In the web UI, candidates appear in a table sorted by Sharpe. Clicking one opens the
candidate review surface — equity curve, trade list, generated code, and a
Promote button. Promotion copies the file out of
_forge/ into your active strategies directory; only then can it be
deployed.
Limits & audit
The Forge spends money (LLM tokens) and writes code (synthesized strategies). Both are bounded.
Cost caps
- Per-scan: hard cap of
$5 USDof LLM spend by default. Configurable inauracle forge config. - Per-day:
$25 USDaggregate across all agents. - Per-dataset probe:
$0.50+ 2 minutes of API time.
Hitting any cap pauses the scan; the partial catalog is preserved.
Audit trail
forge_agent_runs records every agent invocation: which agent, which dataset,
input fingerprint, token usage, wall-clock time, output fingerprint, and the
install_uuid. Replay a scan by re-running the same input fingerprints; the
output should hash-match (modulo non-determinism flagged at the LLM call boundary).
Promotion gate
Generated strategies are sandboxed and never auto-deployed. You review the code, the backtest, and the metrics before Promote moves the file into your active strategies directory; only then can it be deployed live.
Costs
Default budgets per agent (configurable per install).
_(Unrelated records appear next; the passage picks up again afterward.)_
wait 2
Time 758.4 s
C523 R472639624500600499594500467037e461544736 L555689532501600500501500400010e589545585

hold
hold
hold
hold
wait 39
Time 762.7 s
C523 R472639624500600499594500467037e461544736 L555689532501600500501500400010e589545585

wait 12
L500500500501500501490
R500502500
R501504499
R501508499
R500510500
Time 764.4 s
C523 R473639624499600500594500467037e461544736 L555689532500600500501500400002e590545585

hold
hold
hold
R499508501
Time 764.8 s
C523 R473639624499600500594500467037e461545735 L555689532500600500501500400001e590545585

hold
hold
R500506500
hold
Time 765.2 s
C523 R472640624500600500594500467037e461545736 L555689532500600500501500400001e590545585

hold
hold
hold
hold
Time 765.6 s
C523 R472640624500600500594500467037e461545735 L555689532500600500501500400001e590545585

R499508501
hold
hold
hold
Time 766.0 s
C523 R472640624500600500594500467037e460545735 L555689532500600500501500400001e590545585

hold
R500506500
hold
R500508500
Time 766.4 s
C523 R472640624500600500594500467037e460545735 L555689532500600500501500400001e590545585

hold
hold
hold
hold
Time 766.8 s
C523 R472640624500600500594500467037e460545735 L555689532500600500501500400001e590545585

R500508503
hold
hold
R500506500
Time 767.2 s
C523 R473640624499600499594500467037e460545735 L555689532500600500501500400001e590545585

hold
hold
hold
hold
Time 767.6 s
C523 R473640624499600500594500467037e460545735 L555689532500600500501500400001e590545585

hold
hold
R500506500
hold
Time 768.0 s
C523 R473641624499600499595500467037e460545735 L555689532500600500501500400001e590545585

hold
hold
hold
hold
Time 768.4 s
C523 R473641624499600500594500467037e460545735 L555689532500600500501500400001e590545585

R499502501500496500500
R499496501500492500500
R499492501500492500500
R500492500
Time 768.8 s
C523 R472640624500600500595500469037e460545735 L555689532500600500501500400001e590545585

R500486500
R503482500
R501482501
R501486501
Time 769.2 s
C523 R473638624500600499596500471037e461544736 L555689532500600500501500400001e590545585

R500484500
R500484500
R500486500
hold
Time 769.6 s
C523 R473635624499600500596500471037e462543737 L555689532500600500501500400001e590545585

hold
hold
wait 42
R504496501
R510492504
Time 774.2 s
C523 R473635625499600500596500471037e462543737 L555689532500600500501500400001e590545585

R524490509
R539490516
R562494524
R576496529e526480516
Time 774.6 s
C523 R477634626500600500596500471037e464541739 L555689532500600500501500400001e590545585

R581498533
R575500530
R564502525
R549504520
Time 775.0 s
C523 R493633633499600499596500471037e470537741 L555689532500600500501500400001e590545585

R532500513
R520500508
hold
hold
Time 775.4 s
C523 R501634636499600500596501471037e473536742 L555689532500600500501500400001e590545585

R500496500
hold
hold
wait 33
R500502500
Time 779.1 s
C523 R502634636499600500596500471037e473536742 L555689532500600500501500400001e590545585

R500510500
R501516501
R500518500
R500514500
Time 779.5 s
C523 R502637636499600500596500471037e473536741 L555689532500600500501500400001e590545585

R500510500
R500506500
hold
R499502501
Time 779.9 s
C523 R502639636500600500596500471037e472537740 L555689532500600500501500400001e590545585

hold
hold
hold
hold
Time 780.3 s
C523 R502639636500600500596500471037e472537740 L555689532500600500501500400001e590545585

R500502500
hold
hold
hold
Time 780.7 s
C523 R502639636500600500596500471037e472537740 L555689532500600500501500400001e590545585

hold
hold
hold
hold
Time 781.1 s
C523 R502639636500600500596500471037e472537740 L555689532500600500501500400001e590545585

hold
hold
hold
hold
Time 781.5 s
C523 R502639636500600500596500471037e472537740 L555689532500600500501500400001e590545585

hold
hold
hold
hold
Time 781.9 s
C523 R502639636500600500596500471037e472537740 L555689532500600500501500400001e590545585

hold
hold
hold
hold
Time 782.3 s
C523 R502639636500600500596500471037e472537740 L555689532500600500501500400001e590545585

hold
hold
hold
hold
| Agent | Per-call cap | Per-scan cap | Model |
|---|---|---|---|
| Discovery | 4k input / 1k output | $0.10 | Claude Haiku |
| Probe | 2k input / 500 output | $0.50 / dataset | Claude Haiku |
| Planner | 16k input / 4k output | $1.50 | Claude Sonnet |
| Synthesis | 32k input / 8k output | $2.50 / candidate | Claude Sonnet |
Cost is logged in forge_agent_runs.cost_usd. Aggregate with a
direct SQL query (SELECT SUM(cost_usd) FROM forge_agent_runs WHERE created_at > now() - interval '30 days')
until the auracle forge costs CLI ships in v1.1.